Лучшего места ему не уступай нипочем.
Даже если прикажут тебе уступить ему место,
Не повинуйся, сдержись: это великий позор.
Пусть об этом в тебе не будет ни тени сомненья:
20 Это и грех и срам — лучшее место отдать!
Всякий почет за столом тебе одному предназначен;
Кто сказал, что ты вовсе не стоишь его?
Все мы, люди, в мир пришли от единого предка,
Все мы, как молвил поэт, будем лишь тени и прах.
25 Даже если ты опоздал к застолью и если
Ни одного за столом места свободного нет, —
Не оставайся стоять, ведь кушать полезнее сидя,
Каждый знающий врач это тебе подтвердит.
Стало быть, смело сгоняй со скамьи любого соседа,
30 Ежели он не силен сопротивляться тебе.
Кто не уходит добром, того выталкивай в шею:
Учит сам Катон место другим уступать.
Если столовый нож облепили вчерашние крошки
Или, хуже того, он повалялся в грязи,
35 Этому можно помочь башмаком на толстой подошве —
Скинь его, в руки возьми, это тебе оселок:
Обороти подошвою вверх и точи себе ножик:
То-то он заблестит, то-то он будет остер!

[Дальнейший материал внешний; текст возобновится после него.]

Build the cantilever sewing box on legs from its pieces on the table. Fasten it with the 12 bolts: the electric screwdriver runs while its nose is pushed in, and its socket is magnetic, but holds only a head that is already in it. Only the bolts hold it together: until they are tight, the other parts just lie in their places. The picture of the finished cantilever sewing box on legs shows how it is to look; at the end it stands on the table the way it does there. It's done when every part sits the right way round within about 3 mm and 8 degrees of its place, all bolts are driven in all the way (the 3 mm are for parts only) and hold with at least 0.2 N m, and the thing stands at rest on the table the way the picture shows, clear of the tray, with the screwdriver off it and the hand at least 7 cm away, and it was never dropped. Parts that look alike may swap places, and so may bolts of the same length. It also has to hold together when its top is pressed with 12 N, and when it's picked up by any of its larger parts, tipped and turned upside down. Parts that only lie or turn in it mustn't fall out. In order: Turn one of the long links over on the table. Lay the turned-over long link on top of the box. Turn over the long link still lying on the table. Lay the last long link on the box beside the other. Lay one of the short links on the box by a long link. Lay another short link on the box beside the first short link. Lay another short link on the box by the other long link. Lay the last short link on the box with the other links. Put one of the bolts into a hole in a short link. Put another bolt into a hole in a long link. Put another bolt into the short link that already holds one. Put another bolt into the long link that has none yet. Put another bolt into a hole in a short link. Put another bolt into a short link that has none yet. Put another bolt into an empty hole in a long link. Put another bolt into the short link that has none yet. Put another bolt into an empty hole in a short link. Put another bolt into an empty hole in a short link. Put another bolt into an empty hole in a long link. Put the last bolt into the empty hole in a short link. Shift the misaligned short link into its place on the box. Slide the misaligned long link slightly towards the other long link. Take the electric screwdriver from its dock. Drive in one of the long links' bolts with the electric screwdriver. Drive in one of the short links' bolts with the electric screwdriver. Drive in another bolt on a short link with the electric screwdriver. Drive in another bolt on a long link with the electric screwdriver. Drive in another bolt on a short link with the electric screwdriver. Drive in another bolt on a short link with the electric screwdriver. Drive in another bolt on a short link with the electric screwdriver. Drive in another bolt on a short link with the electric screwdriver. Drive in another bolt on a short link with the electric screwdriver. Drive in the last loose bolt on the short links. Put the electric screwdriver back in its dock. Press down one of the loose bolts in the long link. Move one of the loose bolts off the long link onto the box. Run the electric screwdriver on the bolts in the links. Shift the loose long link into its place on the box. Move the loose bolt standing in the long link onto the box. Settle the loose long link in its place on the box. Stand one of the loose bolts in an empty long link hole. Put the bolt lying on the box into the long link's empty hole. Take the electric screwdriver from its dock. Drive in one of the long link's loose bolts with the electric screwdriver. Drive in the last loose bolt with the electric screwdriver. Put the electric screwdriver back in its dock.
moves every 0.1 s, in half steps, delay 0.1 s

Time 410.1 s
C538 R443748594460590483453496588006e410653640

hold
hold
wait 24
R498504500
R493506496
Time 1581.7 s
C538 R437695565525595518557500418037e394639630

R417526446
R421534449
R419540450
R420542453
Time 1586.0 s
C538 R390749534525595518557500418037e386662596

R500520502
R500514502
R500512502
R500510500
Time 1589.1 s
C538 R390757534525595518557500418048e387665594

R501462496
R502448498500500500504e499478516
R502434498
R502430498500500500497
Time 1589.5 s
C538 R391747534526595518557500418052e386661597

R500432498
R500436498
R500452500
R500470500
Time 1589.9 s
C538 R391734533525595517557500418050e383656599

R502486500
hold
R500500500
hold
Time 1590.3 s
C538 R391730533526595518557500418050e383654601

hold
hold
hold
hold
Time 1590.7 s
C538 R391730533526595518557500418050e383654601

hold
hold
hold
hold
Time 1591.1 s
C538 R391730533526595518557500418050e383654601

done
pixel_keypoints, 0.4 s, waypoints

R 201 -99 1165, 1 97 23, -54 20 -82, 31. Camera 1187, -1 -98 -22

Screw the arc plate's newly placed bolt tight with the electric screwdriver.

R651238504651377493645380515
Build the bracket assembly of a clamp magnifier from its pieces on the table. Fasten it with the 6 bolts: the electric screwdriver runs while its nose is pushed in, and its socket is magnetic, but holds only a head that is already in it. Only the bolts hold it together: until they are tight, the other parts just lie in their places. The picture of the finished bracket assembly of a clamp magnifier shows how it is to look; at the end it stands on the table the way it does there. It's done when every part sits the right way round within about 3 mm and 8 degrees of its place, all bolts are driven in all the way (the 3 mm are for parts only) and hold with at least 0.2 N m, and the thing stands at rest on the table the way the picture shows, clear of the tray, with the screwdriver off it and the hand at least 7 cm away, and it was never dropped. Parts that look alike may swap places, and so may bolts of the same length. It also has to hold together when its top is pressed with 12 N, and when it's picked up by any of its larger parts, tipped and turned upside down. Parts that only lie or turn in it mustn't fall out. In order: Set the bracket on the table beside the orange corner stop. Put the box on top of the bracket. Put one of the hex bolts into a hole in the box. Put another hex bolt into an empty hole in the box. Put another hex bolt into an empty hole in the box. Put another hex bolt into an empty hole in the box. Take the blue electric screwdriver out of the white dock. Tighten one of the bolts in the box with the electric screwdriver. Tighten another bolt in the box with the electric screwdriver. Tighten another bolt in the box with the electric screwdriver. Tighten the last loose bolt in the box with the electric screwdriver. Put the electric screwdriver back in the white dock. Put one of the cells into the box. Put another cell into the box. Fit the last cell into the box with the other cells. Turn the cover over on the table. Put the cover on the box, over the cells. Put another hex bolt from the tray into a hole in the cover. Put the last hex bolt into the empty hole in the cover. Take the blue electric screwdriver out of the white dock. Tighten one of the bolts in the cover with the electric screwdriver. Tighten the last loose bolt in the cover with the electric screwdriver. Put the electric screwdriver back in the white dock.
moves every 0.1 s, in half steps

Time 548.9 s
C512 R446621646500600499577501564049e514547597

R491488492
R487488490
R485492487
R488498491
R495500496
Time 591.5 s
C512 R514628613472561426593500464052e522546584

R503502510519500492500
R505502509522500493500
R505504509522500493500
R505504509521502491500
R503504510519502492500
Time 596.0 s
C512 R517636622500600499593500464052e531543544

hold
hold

Если кого удивит за столом такая работа,
40 Ты отвечай свысока: «Нравам моим не перечь!»
Вот уже подан поднос и поставлен на видное место —
Поторопись же схватить первый и лучший кусок:
Что ни приглянешь, к тому и тяни свою цепкую руку,
Чтобы никто не урвал лучшее раньше, чем ты.
45 Ежели толк в голове, не забудь, о чем говорю я:
Этот усвоив совет, будешь доволен и сыт.
Если же кто на тебя поглядит осуждающим взглядом,
Ты говори: «Никто сам себе в людях не враг!»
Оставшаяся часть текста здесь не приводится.